Does Traumatic Brain Injury Cause Sleep Disruption?
By Alan Z. Segal, MD
Associate Professor of Clinical Neurology,
Weill Cornell Medical College
Dr. Segal reports no financial relationships relevant to this field of study.
Synopsis: In a well-designed animal model of traumatic brain injury, a sleep disorder was induced that resembles, in many ways, what is observed in spontaneous human narcolepsy.
Source: Skopin MD, et al. Chronic decrease in wakefulness and disruption of sleep-wake behavior after experimental traumatic brain injury. J Neurotrauma 2015;32:289-296.

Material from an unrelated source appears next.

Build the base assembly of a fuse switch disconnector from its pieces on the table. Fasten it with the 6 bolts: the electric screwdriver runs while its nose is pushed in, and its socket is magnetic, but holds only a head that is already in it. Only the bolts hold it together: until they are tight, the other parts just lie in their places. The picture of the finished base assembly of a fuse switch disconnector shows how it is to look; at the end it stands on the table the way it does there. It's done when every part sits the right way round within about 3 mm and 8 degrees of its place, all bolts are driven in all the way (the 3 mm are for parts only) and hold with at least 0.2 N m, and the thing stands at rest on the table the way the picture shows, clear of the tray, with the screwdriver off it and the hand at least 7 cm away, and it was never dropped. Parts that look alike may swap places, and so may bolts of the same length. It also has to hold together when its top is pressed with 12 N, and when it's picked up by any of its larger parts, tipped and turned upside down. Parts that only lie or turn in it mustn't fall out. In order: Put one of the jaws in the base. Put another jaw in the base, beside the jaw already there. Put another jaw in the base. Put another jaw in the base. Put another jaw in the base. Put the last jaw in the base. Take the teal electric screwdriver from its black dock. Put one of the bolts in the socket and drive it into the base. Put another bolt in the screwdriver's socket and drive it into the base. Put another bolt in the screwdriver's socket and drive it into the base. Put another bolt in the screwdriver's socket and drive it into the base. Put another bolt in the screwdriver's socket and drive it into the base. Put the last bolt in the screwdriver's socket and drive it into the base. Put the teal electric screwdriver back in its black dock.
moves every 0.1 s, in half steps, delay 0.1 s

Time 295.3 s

Traumatic brain injury (TBI) commonly produces difficulties with memory and multiple other aspects of cognition. TBI is also associated with mood disorders such as depression and anxiety, along with insomnia and excessive daytime sleepiness. Even in the absence of TBI, poor sleep can produce memory loss, impaired concentration, and depression. Therefore, it is likely that TBI and sleep disorders have complementary and synergistic effects.
TBI has been shown to decrease the density of orexin (hypocretin) neurons in the hypothalamus, though these data are limited to autopsy studies involving only a handful of patients. Such changes mimic those typically associated with the loss of orexin neurons seen in patients with narcolepsy. Clinically, both disorders are characterized by excessive daytime sleepiness, with poor nocturnal sleep efficiency and architecture.
In the current report, the lateral fluid percussion (LFP) model of TBI is used. A craniotomy is performed, followed by indirect head trauma, generated by a pendulum striking a column of water. This is the most widely used TBI animal model and has been shown to correlate well with the behavioral and neuro-anatomic abnormalities observed in humans. LFP tends to create damage most prominently in the cortex, hippocampus, and corpus callosum. LFP in comparison to other models, such as direct cortical impact, is thought to most closely resemble the typical concussive injuries that occur, for example, during motor vehicle accidents or sports collisions.
In the current study, rats were subjected to LPF and compared with sham controls at intervals of 6, 19, and 29 days post-injury. Polysomnography was performed for 24-hour periods at each of these intervals with a dark phase from 8 p.m. to 8 a.m. and light phase from 8 a.m. to 8 p.m. Behavioral tests included those of spatial memory (using novel object recognition) as well as contextual and emotional memory (using a “fear-based” sequence of electric shocks and a water maze). These tests are thought to test both cortical as well as subcortical (limbic system) function and were all adversely affected among animals exposed to head trauma.
Results demonstrated that the overall sleep times (both rapid eye movement [REM] and non-REM) did not differ between the two groups, but TBI rats showed markedly disordered nocturnal sleep architecture with frequent bouts of awakening and showed increased intrusion of sleep into daytime alertness. This is a fairly typical pattern seen in narcoleptics. Sleep-onset REM, however, which is characteristic of narcolepsy, was not increased in the experimental animals.
Perhaps most importantly, brain-injured rats showed an approximately 50% reduction (P < 0.001) in orexin-positive neurons in the lateral hypothalamus when compared with controls. In prior human studies using transcranial magnetic stimulation, TBI has been shown to produce decreased cortical excitation. This is thought to be a direct result of impaired orexin-mediated subcortical input and is similarly seen in patients with narcolepsy.
These results confirm that traumatic brain injury, as demonstrated in a well-recognized animal model, produces both excessive daytime sleepiness and nocturnal sleep disruption. Therefore, difficulties in memory and concentration seen in patients with TBI can be the result of dual and likely synergistic causes. Superimposed on any direct destructive effects of TBI are the known cognitive difficulties associated with poor sleep. Perhaps more importantly, TBI may be associated with a loss of hypothalamic orexin neurons producing the same impairments in cortical activation commonly seen in patients with narcolepsy.
Given these results, therapy for narcolepsy possibly may be extrapolated to patients with TBI. In narcoleptics, sleepiness may be treated with stimulants such as modafinil to maintain daytime alertness. However, narcolepsy is as much a product of impaired nocturnal sleep as it is a disorder of daytime sleepiness. Gamma-hydroxybutyrate (GHB), also known as sodium oxybate (trade name Xyrem), is a prominent GABA-agonist that promotes slow wave sleep and is a crucial element in the pharmacological armamentarium for narcolepsy. Given the overlapping patterns observed here, GHB might similarly benefit patients with TBI and bears further investigation.
In a well-designed animal model of traumatic brain injury, a sleep disorder was induced that resembles, in many ways, what is observed in spontaneous human narcolepsy.